(I tried submitting a review earlier but I don't think it went through. Hopefully it works this time!)
I really enjoyed reading your story. It was fast-paced, thrilling, intense, and even heartbreaking at times. Your fight scenes were well written and kept me on the edge of my seat. I’d call this story a real page-turner, had I actually been able to turn the pages. Your characters seemed quite well thought out, and the development your Main Character underwent was both interesting and refreshing. In your story, you presented two opposing societies—the Novans and the ELA—but did not allow them to fall into either category of “Good” or “Bad”. You showed the pros and cons of both societies, but never claimed that either was better than the other. This reflects the reality that there isn’t always a decisive division between the “good guys” and the “bad guys”. Furthermore, by presenting your societies in such a way, you forced your protagonist to rebel against his place in society, not against society as a whole (as is often done). The protagonist doesn’t reject one society in favour of the other, nor does he choose to destroy either society. Instead, he chooses to take no part in any of it.
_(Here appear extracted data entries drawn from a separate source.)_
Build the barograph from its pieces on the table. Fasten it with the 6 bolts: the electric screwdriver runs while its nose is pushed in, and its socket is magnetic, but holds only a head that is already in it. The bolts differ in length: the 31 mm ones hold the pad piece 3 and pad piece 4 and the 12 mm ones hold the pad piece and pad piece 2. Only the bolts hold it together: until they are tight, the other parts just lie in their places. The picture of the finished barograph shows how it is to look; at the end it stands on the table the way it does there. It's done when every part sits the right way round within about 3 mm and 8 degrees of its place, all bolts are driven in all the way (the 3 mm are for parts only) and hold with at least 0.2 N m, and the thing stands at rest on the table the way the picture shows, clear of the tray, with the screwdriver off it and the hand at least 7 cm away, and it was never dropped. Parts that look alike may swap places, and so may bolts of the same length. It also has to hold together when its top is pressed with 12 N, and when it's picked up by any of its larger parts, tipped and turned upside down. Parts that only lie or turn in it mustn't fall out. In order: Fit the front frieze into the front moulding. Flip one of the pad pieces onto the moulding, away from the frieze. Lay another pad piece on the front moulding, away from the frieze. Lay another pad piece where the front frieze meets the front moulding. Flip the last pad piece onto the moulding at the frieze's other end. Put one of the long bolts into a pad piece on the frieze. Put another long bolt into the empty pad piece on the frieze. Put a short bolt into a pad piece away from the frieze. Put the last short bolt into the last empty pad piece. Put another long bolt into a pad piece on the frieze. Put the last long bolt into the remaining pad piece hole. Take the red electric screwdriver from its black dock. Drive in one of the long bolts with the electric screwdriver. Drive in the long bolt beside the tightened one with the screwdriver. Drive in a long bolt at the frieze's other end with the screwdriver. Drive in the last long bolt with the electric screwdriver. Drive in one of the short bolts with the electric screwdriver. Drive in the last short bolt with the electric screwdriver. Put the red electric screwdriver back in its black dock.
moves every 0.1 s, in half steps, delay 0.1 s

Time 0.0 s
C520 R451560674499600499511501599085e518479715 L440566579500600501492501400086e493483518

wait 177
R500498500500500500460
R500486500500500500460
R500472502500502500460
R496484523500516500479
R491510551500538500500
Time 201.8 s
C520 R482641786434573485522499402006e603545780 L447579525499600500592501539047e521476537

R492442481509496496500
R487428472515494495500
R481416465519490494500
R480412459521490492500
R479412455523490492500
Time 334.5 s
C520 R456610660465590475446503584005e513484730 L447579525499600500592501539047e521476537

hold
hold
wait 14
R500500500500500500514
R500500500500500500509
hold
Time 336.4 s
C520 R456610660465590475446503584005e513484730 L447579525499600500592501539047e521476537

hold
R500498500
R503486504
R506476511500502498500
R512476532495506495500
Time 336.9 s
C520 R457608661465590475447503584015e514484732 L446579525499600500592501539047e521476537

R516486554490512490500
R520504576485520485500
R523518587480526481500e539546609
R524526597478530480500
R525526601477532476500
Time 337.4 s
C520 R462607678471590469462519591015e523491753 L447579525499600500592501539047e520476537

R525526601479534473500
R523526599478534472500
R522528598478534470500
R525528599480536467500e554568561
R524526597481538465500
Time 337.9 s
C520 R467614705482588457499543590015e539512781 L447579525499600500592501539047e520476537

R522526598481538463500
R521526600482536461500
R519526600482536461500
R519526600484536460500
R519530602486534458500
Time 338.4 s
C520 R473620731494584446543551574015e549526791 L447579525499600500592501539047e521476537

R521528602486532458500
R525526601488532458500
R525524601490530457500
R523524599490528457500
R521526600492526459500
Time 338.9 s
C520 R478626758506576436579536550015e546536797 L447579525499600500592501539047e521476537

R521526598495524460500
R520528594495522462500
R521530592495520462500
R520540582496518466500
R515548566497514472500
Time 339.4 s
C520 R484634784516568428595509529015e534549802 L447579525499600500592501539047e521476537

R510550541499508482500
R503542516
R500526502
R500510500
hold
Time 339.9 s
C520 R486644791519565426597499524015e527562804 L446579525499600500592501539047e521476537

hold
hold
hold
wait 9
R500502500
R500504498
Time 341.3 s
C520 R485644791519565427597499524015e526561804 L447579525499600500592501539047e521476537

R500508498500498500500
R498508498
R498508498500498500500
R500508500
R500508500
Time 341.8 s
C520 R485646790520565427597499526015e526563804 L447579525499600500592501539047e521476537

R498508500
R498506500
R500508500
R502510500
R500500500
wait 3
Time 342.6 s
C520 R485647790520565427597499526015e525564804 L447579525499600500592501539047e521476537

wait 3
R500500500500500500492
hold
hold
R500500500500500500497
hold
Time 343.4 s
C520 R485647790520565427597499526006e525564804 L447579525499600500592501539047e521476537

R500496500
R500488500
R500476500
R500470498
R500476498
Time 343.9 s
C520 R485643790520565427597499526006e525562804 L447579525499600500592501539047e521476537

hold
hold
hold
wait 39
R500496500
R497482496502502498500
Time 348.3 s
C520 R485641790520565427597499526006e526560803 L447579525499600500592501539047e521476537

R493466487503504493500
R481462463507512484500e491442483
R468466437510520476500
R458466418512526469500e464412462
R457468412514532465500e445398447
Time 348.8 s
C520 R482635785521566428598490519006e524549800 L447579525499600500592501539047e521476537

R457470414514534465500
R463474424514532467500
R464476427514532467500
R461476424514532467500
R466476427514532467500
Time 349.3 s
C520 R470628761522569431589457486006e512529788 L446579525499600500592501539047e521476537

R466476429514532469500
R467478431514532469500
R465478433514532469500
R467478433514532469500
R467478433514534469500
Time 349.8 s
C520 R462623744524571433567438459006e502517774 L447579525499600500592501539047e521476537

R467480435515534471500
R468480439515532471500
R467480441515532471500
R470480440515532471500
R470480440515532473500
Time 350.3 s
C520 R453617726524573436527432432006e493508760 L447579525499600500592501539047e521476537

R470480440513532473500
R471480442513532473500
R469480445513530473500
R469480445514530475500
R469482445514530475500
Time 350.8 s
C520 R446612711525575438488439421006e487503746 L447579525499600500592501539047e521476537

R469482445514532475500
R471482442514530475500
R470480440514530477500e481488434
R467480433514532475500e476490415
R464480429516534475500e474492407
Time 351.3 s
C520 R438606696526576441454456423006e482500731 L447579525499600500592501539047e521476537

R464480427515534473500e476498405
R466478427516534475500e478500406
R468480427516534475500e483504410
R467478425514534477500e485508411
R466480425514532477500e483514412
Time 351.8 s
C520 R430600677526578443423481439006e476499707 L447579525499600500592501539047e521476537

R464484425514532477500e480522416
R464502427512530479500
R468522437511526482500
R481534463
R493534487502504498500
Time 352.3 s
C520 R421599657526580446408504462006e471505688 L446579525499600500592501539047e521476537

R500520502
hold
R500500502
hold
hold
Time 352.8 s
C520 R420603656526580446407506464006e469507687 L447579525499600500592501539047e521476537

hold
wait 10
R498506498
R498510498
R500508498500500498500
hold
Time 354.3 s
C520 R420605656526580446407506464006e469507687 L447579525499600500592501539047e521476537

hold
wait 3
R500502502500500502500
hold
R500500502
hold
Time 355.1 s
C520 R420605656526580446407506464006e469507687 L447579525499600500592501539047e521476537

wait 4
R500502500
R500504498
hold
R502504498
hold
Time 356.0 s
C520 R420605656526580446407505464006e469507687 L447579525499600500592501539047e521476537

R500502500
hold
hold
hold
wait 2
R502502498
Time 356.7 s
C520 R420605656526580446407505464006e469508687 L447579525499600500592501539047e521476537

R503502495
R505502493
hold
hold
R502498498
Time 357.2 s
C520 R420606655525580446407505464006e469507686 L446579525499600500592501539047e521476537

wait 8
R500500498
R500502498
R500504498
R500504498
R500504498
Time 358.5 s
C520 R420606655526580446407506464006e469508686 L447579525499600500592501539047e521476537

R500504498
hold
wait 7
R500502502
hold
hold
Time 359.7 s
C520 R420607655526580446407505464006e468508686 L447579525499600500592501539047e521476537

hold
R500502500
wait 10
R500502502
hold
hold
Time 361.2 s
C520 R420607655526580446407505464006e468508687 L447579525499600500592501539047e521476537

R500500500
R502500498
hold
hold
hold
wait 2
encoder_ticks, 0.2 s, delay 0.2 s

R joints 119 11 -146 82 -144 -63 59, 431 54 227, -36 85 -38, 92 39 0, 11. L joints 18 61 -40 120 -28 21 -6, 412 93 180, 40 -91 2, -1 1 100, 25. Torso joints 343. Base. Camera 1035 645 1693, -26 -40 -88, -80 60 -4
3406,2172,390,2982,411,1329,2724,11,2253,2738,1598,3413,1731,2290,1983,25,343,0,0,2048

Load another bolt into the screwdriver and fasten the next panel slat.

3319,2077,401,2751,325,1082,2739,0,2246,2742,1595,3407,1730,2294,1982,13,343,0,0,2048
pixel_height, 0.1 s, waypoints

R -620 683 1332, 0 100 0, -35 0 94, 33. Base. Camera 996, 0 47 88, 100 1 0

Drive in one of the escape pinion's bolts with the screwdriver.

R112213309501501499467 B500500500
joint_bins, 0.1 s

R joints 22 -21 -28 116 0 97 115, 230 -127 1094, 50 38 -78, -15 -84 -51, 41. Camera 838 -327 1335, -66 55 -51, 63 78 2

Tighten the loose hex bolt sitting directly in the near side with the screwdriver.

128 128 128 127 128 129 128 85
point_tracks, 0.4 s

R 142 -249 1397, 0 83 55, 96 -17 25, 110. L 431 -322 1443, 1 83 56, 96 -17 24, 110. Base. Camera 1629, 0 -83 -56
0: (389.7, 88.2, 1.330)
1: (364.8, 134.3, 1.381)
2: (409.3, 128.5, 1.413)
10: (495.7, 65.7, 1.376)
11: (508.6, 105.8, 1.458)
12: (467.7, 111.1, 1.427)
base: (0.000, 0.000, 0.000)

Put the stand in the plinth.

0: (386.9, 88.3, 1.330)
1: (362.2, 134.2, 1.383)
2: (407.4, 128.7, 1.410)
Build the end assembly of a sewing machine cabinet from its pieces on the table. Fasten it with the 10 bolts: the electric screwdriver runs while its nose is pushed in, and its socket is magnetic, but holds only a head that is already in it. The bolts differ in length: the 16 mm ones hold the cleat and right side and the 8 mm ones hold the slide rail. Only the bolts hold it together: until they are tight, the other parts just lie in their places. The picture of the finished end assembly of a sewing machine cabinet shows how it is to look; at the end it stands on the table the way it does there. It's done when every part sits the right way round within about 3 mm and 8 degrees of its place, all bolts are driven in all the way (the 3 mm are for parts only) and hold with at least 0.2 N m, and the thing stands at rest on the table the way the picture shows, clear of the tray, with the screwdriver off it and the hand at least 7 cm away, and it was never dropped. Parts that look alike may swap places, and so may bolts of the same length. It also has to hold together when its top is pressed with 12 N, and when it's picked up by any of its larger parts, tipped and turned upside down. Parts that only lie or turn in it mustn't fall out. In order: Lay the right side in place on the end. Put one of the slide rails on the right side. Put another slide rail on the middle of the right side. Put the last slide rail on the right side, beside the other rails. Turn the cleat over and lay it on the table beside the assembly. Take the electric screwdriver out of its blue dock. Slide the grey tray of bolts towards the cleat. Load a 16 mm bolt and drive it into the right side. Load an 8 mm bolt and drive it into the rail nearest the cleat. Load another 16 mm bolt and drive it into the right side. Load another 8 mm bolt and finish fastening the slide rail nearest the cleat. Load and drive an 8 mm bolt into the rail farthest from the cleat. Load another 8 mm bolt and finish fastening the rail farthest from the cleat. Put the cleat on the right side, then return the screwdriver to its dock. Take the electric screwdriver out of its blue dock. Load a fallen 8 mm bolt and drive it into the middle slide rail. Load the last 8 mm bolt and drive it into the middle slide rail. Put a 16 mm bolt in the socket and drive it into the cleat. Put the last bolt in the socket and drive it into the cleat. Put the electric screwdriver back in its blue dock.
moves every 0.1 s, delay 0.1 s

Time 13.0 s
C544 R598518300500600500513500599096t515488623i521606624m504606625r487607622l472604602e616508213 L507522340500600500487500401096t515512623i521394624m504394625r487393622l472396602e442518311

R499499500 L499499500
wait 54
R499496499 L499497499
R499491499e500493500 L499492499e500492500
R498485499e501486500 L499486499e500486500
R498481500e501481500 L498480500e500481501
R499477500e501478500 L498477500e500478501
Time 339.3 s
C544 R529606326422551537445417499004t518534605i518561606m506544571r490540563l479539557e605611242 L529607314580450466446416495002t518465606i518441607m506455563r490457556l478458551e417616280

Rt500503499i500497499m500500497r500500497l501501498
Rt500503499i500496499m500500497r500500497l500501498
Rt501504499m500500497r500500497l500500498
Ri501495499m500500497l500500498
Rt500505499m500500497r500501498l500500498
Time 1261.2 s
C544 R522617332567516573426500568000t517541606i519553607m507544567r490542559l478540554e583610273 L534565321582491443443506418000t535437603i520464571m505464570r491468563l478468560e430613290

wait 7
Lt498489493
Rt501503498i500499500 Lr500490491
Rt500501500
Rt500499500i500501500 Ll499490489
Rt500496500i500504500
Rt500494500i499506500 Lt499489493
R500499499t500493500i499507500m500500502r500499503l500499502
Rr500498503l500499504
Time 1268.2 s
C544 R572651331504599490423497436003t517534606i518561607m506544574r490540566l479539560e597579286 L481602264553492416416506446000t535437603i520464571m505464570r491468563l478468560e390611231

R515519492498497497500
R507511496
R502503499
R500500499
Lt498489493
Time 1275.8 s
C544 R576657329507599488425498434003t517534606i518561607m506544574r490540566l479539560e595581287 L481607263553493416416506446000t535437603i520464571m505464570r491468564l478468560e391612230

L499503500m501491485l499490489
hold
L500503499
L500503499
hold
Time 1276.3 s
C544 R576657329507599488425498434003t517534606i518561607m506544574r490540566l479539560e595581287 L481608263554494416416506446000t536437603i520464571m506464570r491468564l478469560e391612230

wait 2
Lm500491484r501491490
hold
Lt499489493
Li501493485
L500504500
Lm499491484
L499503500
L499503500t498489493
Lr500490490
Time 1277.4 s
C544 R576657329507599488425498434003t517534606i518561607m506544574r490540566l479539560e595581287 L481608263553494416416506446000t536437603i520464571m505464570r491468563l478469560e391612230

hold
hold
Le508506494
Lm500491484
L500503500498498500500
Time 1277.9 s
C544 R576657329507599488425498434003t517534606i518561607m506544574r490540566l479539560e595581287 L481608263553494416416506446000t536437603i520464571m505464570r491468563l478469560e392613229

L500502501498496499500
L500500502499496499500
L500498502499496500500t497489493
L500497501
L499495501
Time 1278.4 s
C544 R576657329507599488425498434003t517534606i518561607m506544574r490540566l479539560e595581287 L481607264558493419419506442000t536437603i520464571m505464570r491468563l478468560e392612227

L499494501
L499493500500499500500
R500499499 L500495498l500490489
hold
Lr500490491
About midway through your Prologue, I noticed you made minor slip up in which you refer to the Archangel as Gabriel. This creates confusion in the context of the Prologue, as the character of Gabriel hasn’t been properly introduced. Furthermore, this mistake eliminates the surprise of the later reveal of Gabriel as the Archangel.
You also had many spelling and grammar errors littered throughout the story—to the point where they detract from the story’s overall enjoyableness. I’d recommend going through the chapters again and correcting these errors, or enlisting the help of a friend to help you with your editing.
Overall, this story has great potential. With a bit of work, I believe that this story can reach that potential. Keep improving your writing! You’re doing great!